Objective:  The basic protein on Y chromosome, 2 gene ( BPY2 ) is implicated in the spermatogenic process. Three copies (paralogs) of the BPY2 sequence lie in the AZFc region, within huge palindromic repeats consisting of Alu sequences located in 5′ flanking regions. Our objective was to screen the single nucleotide variation of BPY2 gene paralogously. Methods:  Mutation screening of the exons and 5′ flanking region of the BPY2 genes was carried out by polymerase chain reaction (PCR) and sequencing in 106 infertile patients with a Sertoli cell‐only (SCO) phenotype and in 126 fertile men. Results:  No sequence variation was detected in any of the BPY2 exons. Paralogous A/A/A and mixed A/G genotypes are referred to the promoter of the gene.

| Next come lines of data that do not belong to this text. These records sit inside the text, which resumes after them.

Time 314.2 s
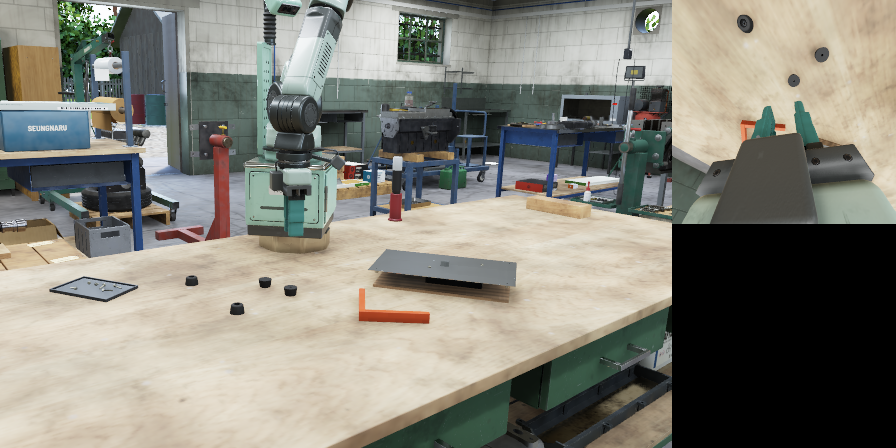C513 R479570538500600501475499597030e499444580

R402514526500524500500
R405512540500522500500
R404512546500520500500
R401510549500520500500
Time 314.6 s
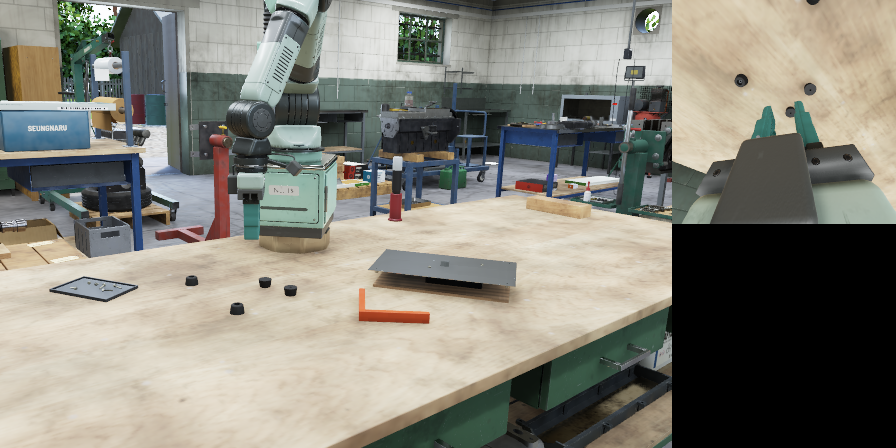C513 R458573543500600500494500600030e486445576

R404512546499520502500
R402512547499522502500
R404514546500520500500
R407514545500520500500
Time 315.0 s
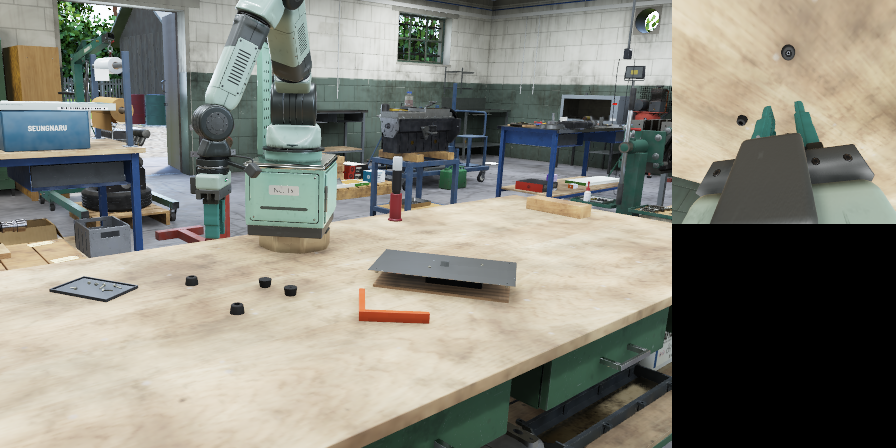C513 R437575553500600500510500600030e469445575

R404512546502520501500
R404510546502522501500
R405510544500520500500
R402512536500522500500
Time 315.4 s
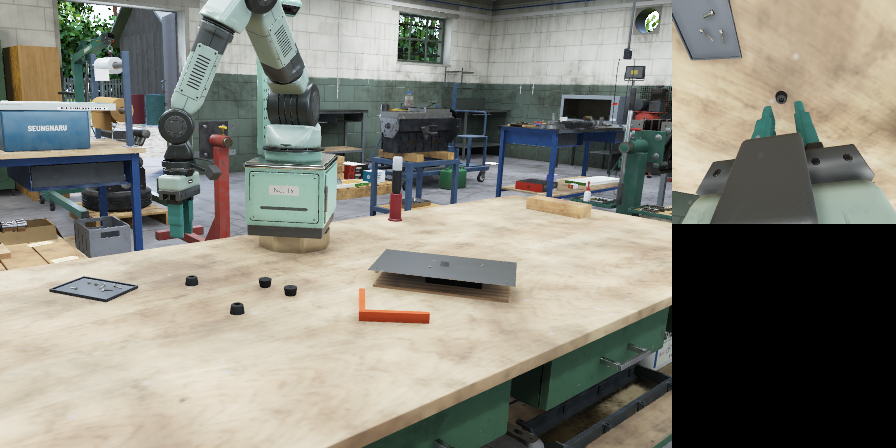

The G/G/G genotype (wild type) was observed at the rates of 89.6% (95/106) in the SCO subjects and 96.0% (121/126) in the proven‐fertile subjects. The G/G/G plus mixed A/G paralogous variants and the A/A/A paralogous variant were detected in 96.2% (102/106) and 3.8% (4/106) of infertile patients with SCO, respectively. The G/G/G plus mixed A/G paralogous variants were detected in 100% (126/126) of the fertile controls, with no instances of the A/A/A phenotype, and this difference was statistically significant ( P  = 0.038, Fisher's exact test). Conclusion:  The A/A/A genotype may be associated with the SCO phenotype. The alteration of all three copies of BPY2 within the AZFc region on the Y chromosome may affect spermatogenic process.